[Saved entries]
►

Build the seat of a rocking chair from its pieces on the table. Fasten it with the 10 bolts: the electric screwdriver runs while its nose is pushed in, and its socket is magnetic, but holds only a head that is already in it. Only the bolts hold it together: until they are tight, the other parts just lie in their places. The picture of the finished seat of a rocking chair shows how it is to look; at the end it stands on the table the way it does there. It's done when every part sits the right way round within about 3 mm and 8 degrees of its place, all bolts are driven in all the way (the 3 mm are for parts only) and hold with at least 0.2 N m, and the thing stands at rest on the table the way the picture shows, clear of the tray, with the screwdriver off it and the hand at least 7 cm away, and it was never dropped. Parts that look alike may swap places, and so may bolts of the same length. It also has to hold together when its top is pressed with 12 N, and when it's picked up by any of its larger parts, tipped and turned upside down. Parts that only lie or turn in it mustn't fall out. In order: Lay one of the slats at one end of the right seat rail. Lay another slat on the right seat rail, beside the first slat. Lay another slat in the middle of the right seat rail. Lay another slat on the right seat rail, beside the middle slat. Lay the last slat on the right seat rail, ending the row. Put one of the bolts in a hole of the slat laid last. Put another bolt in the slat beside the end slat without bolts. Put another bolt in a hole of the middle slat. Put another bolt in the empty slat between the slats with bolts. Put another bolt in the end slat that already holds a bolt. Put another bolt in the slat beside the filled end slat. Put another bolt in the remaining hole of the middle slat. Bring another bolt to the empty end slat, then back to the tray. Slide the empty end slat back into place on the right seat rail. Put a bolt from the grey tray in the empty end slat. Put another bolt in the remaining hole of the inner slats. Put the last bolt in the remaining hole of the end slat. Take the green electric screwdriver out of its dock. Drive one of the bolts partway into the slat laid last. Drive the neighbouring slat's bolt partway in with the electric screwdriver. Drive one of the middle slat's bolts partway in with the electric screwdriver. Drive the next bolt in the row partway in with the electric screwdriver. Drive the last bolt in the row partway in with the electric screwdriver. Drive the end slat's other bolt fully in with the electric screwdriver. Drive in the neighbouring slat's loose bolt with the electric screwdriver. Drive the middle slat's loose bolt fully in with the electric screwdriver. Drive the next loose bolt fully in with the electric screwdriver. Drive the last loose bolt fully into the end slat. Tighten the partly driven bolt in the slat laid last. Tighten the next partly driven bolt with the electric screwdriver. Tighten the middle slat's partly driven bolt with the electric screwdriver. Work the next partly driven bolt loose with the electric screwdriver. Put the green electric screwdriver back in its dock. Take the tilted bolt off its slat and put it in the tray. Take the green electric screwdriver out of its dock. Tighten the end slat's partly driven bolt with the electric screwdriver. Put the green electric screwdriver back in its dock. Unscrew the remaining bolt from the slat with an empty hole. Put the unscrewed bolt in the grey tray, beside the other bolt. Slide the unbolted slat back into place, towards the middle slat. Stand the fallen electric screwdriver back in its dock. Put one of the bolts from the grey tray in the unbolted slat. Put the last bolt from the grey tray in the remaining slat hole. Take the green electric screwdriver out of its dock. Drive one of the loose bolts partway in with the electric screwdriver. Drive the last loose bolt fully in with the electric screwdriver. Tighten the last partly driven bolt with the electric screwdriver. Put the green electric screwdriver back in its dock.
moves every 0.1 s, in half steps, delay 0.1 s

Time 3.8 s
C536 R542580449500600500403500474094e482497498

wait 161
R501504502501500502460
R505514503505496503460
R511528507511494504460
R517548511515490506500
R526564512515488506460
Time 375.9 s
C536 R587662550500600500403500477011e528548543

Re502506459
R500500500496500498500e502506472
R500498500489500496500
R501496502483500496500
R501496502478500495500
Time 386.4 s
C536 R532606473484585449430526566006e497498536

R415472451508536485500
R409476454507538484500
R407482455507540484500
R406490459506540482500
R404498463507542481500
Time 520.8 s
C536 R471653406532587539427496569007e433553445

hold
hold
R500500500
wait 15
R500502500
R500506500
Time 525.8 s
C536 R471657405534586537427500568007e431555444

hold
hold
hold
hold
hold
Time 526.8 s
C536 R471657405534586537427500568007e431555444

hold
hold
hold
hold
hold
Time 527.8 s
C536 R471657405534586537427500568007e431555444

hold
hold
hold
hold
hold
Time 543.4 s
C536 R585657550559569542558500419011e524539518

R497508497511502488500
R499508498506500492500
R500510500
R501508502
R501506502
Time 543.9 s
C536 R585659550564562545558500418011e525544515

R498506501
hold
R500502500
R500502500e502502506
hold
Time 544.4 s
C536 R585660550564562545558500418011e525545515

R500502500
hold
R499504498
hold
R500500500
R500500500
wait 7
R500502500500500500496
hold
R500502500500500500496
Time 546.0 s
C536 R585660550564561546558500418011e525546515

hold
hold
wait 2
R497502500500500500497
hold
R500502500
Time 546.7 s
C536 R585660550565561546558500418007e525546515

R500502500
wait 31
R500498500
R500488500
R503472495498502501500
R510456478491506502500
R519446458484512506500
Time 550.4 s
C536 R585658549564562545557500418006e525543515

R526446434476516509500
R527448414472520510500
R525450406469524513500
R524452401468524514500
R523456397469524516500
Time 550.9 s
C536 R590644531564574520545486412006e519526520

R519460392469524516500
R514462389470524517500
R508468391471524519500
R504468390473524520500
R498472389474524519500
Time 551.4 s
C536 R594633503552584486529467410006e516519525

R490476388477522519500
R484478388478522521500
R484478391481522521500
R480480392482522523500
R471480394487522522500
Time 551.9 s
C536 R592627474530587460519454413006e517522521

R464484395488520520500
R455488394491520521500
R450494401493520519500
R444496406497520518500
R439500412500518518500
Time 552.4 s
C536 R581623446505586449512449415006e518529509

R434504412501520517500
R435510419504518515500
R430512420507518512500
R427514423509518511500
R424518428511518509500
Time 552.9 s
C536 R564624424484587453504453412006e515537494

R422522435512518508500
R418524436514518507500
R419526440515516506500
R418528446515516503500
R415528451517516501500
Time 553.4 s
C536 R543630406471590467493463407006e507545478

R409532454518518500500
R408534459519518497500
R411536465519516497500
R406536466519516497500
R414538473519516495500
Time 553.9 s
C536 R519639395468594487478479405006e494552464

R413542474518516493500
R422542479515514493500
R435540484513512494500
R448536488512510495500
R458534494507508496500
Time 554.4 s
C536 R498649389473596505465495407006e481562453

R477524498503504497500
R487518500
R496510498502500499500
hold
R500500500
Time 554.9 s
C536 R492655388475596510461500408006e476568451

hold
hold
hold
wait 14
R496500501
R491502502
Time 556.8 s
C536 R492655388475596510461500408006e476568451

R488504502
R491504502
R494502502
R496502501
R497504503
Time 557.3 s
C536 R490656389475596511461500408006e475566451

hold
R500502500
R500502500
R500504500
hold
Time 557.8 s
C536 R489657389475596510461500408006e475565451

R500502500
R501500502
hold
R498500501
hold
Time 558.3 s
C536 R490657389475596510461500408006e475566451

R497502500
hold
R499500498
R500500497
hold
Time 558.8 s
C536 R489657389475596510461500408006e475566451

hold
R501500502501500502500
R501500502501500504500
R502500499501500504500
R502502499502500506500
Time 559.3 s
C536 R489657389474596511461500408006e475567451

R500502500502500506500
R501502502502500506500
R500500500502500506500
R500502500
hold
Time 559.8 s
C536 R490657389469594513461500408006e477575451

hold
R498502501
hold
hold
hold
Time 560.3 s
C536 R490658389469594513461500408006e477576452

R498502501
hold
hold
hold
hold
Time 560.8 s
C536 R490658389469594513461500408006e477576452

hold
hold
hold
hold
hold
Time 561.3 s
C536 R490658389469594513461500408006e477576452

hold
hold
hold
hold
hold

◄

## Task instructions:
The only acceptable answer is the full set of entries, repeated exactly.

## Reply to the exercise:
Build the seat of a rocking chair from its pieces on the table. Fasten it with the 10 bolts: the electric screwdriver runs while its nose is pushed in, and its socket is magnetic, but holds only a head that is already in it. Only the bolts hold it together: until they are tight, the other parts just lie in their places. The picture of the finished seat of a rocking chair shows how it is to look; at the end it stands on the table the way it does there. It's done when every part sits the right way round within about 3 mm and 8 degrees of its place, all bolts are driven in all the way (the 3 mm are for parts only) and hold with at least 0.2 N m, and the thing stands at rest on the table the way the picture shows, clear of the tray, with the screwdriver off it and the hand at least 7 cm away, and it was never dropped. Parts that look alike may swap places, and so may bolts of the same length. It also has to hold together when its top is pressed with 12 N, and when it's picked up by any of its larger parts, tipped and turned upside down. Parts that only lie or turn in it mustn't fall out. In order: Lay one of the slats at one end of the right seat rail. Lay another slat on the right seat rail, beside the first slat. Lay another slat in the middle of the right seat rail. Lay another slat on the right seat rail, beside the middle slat. Lay the last slat on the right seat rail, ending the row. Put one of the bolts in a hole of the slat laid last. Put another bolt in the slat beside the end slat without bolts. Put another bolt in a hole of the middle slat. Put another bolt in the empty slat between the slats with bolts. Put another bolt in the end slat that already holds a bolt. Put another bolt in the slat beside the filled end slat. Put another bolt in the remaining hole of the middle slat. Bring another bolt to the empty end slat, then back to the tray. Slide the empty end slat back into place on the right seat rail. Put a bolt from the grey tray in the empty end slat. Put another bolt in the remaining hole of the inner slats. Put the last bolt in the remaining hole of the end slat. Take the green electric screwdriver out of its dock. Drive one of the bolts partway into the slat laid last. Drive the neighbouring slat's bolt partway in with the electric screwdriver. Drive one of the middle slat's bolts partway in with the electric screwdriver. Drive the next bolt in the row partway in with the electric screwdriver. Drive the last bolt in the row partway in with the electric screwdriver. Drive the end slat's other bolt fully in with the electric screwdriver. Drive in the neighbouring slat's loose bolt with the electric screwdriver. Drive the middle slat's loose bolt fully in with the electric screwdriver. Drive the next loose bolt fully in with the electric screwdriver. Drive the last loose bolt fully into the end slat. Tighten the partly driven bolt in the slat laid last. Tighten the next partly driven bolt with the electric screwdriver. Tighten the middle slat's partly driven bolt with the electric screwdriver. Work the next partly driven bolt loose with the electric screwdriver. Put the green electric screwdriver back in its dock. Take the tilted bolt off its slat and put it in the tray. Take the green electric screwdriver out of its dock. Tighten the end slat's partly driven bolt with the electric screwdriver. Put the green electric screwdriver back in its dock. Unscrew the remaining bolt from the slat with an empty hole. Put the unscrewed bolt in the grey tray, beside the other bolt. Slide the unbolted slat back into place, towards the middle slat. Stand the fallen electric screwdriver back in its dock. Put one of the bolts from the grey tray in the unbolted slat. Put the last bolt from the grey tray in the remaining slat hole. Take the green electric screwdriver out of its dock. Drive one of the loose bolts partway in with the electric screwdriver. Drive the last loose bolt fully in with the electric screwdriver. Tighten the last partly driven bolt with the electric screwdriver. Put the green electric screwdriver back in its dock.
moves every 0.1 s, in half steps, delay 0.1 s

Time 3.8 s
C536 R542580449500600500403500474094e482497498

wait 161
R501504502501500502460
R505514503505496503460
R511528507511494504460
R517548511515490506500
R526564512515488506460
Time 375.9 s
C536 R587662550500600500403500477011e528548543

Re502506459
R500500500496500498500e502506472
R500498500489500496500
R501496502483500496500
R501496502478500495500
Time 386.4 s
C536 R532606473484585449430526566006e497498536

R415472451508536485500
R409476454507538484500
R407482455507540484500
R406490459506540482500
R404498463507542481500
Time 520.8 s
C536 R471653406532587539427496569007e433553445

hold
hold
R500500500
wait 15
R500502500
R500506500
Time 525.8 s
C536 R471657405534586537427500568007e431555444

hold
hold
hold
hold
hold
Time 526.8 s
C536 R471657405534586537427500568007e431555444

hold
hold
hold
hold
hold
Time 527.8 s
C536 R471657405534586537427500568007e431555444

hold
hold
hold
hold
hold
Time 543.4 s
C536 R585657550559569542558500419011e524539518

R497508497511502488500
R499508498506500492500
R500510500
R501508502
R501506502
Time 543.9 s
C536 R585659550564562545558500418011e525544515

R498506501
hold
R500502500
R500502500e502502506
hold
Time 544.4 s
C536 R585660550564562545558500418011e525545515

R500502500
hold
R499504498
hold
R500500500
R500500500
wait 7
R500502500500500500496
hold
R500502500500500500496
Time 546.0 s
C536 R585660550564561546558500418011e525546515

hold
hold
wait 2
R497502500500500500497
hold
R500502500
Time 546.7 s
C536 R585660550565561546558500418007e525546515

R500502500
wait 31
R500498500
R500488500
R503472495498502501500
R510456478491506502500
R519446458484512506500
Time 550.4 s
C536 R585658549564562545557500418006e525543515

R526446434476516509500
R527448414472520510500
R525450406469524513500
R524452401468524514500
R523456397469524516500
Time 550.9 s
C536 R590644531564574520545486412006e519526520

R519460392469524516500
R514462389470524517500
R508468391471524519500
R504468390473524520500
R498472389474524519500
Time 551.4 s
C536 R594633503552584486529467410006e516519525

R490476388477522519500
R484478388478522521500
R484478391481522521500
R480480392482522523500
R471480394487522522500
Time 551.9 s
C536 R592627474530587460519454413006e517522521

R464484395488520520500
R455488394491520521500
R450494401493520519500
R444496406497520518500
R439500412500518518500
Time 552.4 s
C536 R581623446505586449512449415006e518529509

R434504412501520517500
R435510419504518515500
R430512420507518512500
R427514423509518511500
R424518428511518509500
Time 552.9 s
C536 R564624424484587453504453412006e515537494

R422522435512518508500
R418524436514518507500
R419526440515516506500
R418528446515516503500
R415528451517516501500
Time 553.4 s
C536 R543630406471590467493463407006e507545478

R409532454518518500500
R408534459519518497500
R411536465519516497500
R406536466519516497500
R414538473519516495500
Time 553.9 s
C536 R519639395468594487478479405006e494552464

R413542474518516493500
R422542479515514493500
R435540484513512494500
R448536488512510495500
R458534494507508496500
Time 554.4 s
C536 R498649389473596505465495407006e481562453

R477524498503504497500
R487518500
R496510498502500499500
hold
R500500500
Time 554.9 s
C536 R492655388475596510461500408006e476568451

hold
hold
hold
wait 14
R496500501
R491502502
Time 556.8 s
C536 R492655388475596510461500408006e476568451

R488504502
R491504502
R494502502
R496502501
R497504503
Time 557.3 s
C536 R490656389475596511461500408006e475566451

hold
R500502500
R500502500
R500504500
hold
Time 557.8 s
C536 R489657389475596510461500408006e475565451

R500502500
R501500502
hold
R498500501
hold
Time 558.3 s
C536 R490657389475596510461500408006e475566451

R497502500
hold
R499500498
R500500497
hold
Time 558.8 s
C536 R489657389475596510461500408006e475566451

hold
R501500502501500502500
R501500502501500504500
R502500499501500504500
R502502499502500506500
Time 559.3 s
C536 R489657389474596511461500408006e475567451

R500502500502500506500
R501502502502500506500
R500500500502500506500
R500502500
hold
Time 559.8 s
C536 R490657389469594513461500408006e477575451

hold
R498502501
hold
hold
hold
Time 560.3 s
C536 R490658389469594513461500408006e477576452

R498502501
hold
hold
hold
hold
Time 560.8 s
C536 R490658389469594513461500408006e477576452

hold
hold
hold
hold
hold
Time 561.3 s
C536 R490658389469594513461500408006e477576452

hold
hold
hold
hold
hold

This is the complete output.